[Date Prev][Date Next][Thread Prev][Thread Next][Date Index][Thread Index]
[Condor-users] Abnormal Termination received Signal 11
- Date: Sat, 22 Mar 2008 05:38:47 -0400
- From: vinai sundaram <vsundar@xxxxxxxxxx>
- Subject: [Condor-users] Abnormal Termination received Signal 11
I have two jobs. One of the jobs run fine when submitted to Condor.
However, the other job receives a signal 11. I ran the other job
manually on the same machine where Condor scheduled it (worker node) and
the job runs fine for the same input. It also runs fine for the same
input in the local machine I am using to submit the jobs. Moreover, if I
submit the job through globus ( universe = globus ), the job runs fine.

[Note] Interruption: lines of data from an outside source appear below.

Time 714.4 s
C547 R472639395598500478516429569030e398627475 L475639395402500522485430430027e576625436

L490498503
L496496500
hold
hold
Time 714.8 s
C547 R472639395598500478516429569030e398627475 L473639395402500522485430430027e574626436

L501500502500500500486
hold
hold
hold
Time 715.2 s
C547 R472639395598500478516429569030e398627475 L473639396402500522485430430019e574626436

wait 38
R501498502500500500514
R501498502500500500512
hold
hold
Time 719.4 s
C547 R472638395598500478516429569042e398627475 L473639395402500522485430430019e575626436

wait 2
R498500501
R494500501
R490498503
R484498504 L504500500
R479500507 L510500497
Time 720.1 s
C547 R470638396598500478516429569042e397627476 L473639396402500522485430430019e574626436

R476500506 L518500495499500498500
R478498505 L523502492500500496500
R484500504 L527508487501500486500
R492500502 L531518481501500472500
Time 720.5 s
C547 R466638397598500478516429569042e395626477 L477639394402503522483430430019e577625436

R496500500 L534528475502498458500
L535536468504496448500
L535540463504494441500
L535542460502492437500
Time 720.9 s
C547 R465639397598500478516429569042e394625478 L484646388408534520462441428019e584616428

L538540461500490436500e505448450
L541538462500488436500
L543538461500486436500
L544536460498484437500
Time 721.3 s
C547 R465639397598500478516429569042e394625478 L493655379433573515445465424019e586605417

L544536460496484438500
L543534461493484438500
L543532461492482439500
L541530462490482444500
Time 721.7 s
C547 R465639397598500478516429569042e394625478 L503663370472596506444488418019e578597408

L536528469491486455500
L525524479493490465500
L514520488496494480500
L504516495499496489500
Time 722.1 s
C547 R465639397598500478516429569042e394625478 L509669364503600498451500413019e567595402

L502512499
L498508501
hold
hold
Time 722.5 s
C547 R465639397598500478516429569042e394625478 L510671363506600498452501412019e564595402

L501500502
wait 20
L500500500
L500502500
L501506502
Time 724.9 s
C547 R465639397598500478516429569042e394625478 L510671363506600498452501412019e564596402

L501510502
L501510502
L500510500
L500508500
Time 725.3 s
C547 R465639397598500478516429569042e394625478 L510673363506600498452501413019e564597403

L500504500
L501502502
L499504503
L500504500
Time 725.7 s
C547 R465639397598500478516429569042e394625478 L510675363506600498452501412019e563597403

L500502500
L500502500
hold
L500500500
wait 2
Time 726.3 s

However I have other issues with globus universe and hence, need to use
I notice that the job some times won't start. It sometimes runs a bit
and get a signal 11 and exits.
According to an earlier post in this list, different library versions
can be a potential reason. However, I manually verified the versions of
the libraries on the worker node and my local machine and they are
identical. LD_LIBRARY_PATH is not set on both machines and hence
doesn't make a difference.
Since the code is running fine for the same input, I believe the signal
11 is due to environment the job runs in. Other than the library
versions, I don't know what to check for. Are there any other
environment variables or condor-specific settings missing that need to
be set in the submission file?
Do let me know if the problem is not clear or if you need any details. I
will appreciate any tips/pointers.